Banku and Okra Stew: A Flavorful Harmony of Tradition and Taste
Banku and okra stew is more than just a meal in Ghana—it’s a celebration of culture, community, and flavor. Found in homes and chop bars across the country, this dish combines the tangy taste of fermented dough with the rich, hearty texture of okra, delivering a satisfying lunch that fills both the belly and the soul.
A Taste of Origin
Banku has its roots among the Ewe and Fante people of Ghana. It is traditionally made from a blend of fermented corn and cassava dough, a process that gives it its unique sour taste. This fermentation not only preserves the dough but also enhances its nutritional value. Okra stew, on the other hand, is widely enjoyed across various ethnic groups in Ghana, especially in the Volta, Northern, and Ashanti regions. The combination of okra and palm oil, seasoned with smoked fish and spices, makes the stew a flavorful masterpiece that varies slightly from region to region.

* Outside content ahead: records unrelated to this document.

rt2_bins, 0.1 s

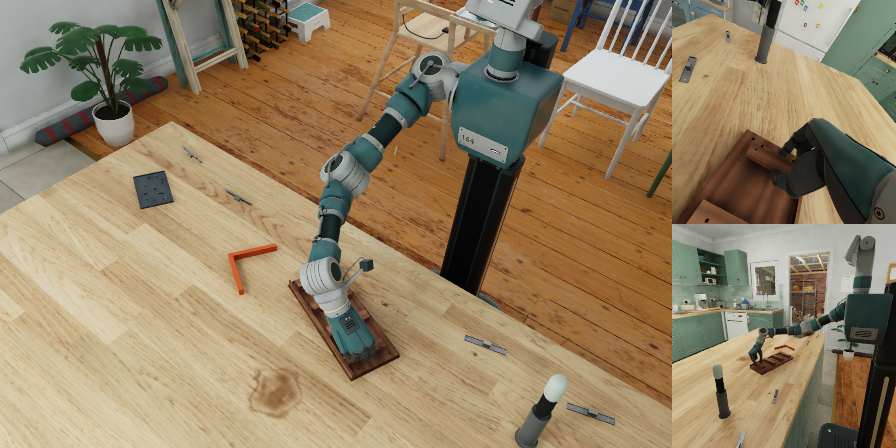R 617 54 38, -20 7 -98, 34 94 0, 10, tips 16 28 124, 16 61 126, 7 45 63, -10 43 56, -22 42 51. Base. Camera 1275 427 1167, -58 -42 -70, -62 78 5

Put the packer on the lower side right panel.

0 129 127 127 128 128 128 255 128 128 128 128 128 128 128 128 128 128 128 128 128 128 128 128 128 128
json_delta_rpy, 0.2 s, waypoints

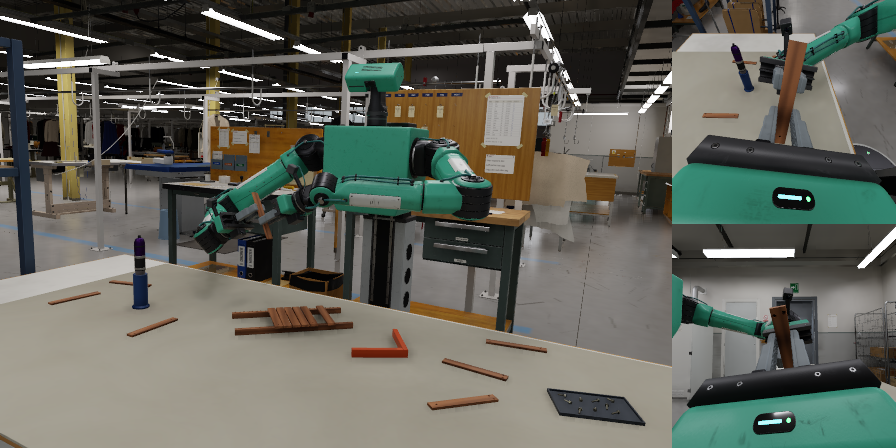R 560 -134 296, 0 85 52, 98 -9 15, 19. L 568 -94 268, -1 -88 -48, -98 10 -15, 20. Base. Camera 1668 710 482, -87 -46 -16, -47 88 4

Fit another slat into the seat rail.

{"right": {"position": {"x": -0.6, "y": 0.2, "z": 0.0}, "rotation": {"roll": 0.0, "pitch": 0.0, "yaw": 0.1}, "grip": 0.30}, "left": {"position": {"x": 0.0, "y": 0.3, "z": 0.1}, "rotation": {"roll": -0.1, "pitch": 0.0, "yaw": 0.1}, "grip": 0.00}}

Together, banku and okra stew reflect the unity in Ghana’s diverse food culture, a dish that transcends tribe and location.
Quick Recipe
Ingredients for Banku:
2 cups of corn dough
1 cup of cassava dough
Water
Salt to taste
Ingredients for Okra Stew:
Fresh okra (chopped)
Palm oil
Onion (sliced)
Tomatoes (optional, chopped or blended)
Smoked fish, crab, or meat
Garden eggs (optional)
Pepper and salt to taste
Seasoning (maggi, bouillon cubes, etc.)
Preparation:
1. Making Banku:
Mix the corn and cassava dough with water in a pot and stir until smooth. Place on medium heat and keep stirring continuously until it thickens and forms a smooth, stretchy ball. Add salt and stir again until fully cooked.
Read also Hausa Koko and Koose: The Northern Breakfast That Warms Ghanaian Mornings
2. Preparing Okra Stew:
Boil the chopped okra lightly with a little water and stir to increase the slimy texture. In a separate saucepan, heat palm oil and fry sliced onions until fragrant. Add tomatoes (if using), pepper, and your preferred protein (smoked fish, meat, or crab). Season with salt and spices, then add the cooked okra and mix well.
Serve hot with your freshly made banku, and enjoy with your fingers for the full experience!
Banku and okra stew is not just food it’s tradition, nutrition, and satisfaction all wrapped in one bowl. Whether you grew up eating it or are just discovering it, each bite tells a story of Ghanaian heritage and culinary pride.